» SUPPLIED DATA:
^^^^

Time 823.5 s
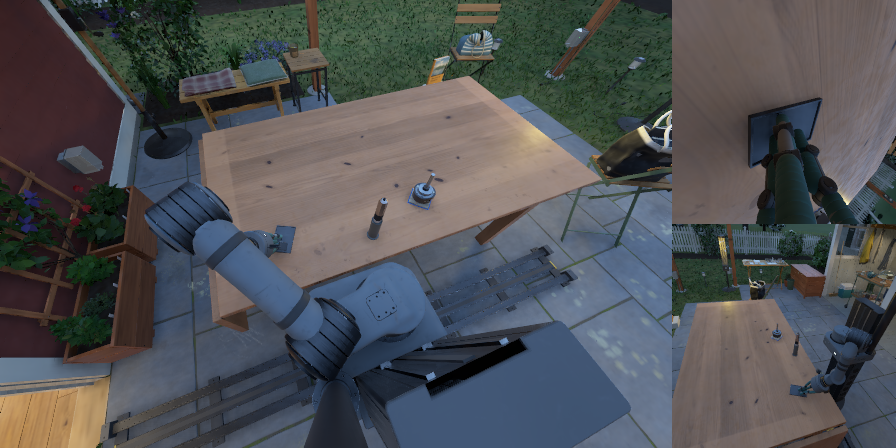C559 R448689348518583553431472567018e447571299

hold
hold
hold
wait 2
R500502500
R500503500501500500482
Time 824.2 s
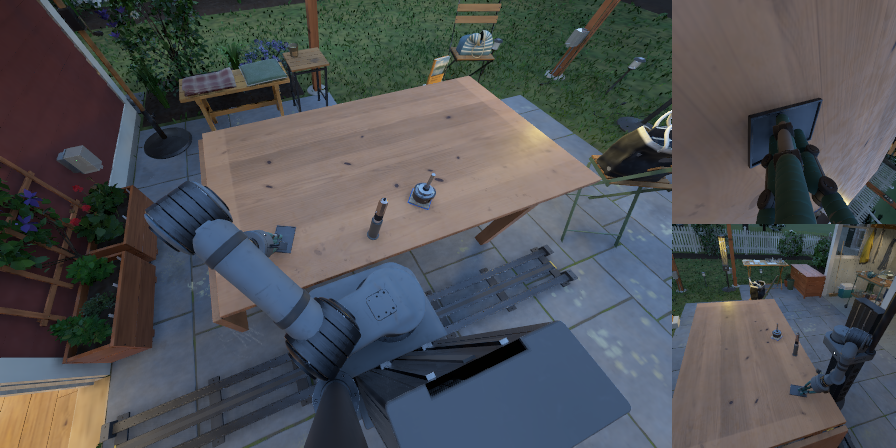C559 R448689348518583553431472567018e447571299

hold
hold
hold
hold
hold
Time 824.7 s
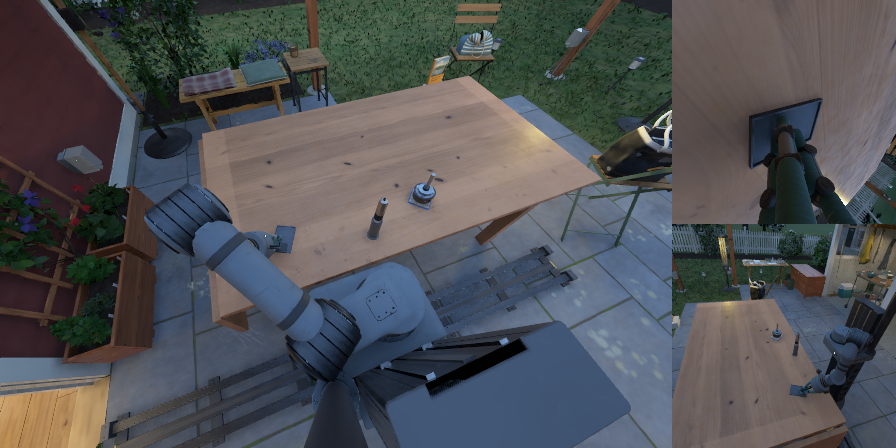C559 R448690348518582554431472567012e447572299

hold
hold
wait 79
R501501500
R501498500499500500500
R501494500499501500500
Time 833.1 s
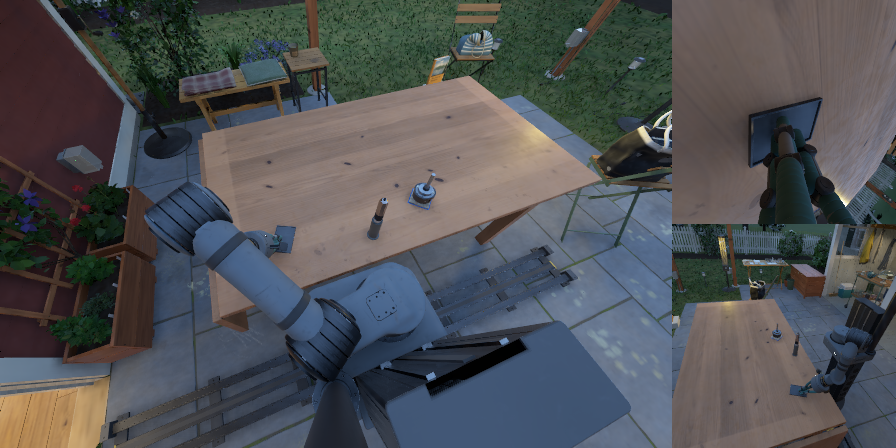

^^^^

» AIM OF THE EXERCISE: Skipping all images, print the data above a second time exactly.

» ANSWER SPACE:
Time 823.5 s
C559 R448689348518583553431472567018e447571299

hold
hold
hold
wait 2
R500502500
R500503500501500500482
Time 824.2 s
C559 R448689348518583553431472567018e447571299

hold
hold
hold
hold
hold
Time 824.7 s
C559 R448690348518582554431472567012e447572299

hold
hold
wait 79
R501501500
R501498500499500500500
R501494500499501500500
Time 833.1 s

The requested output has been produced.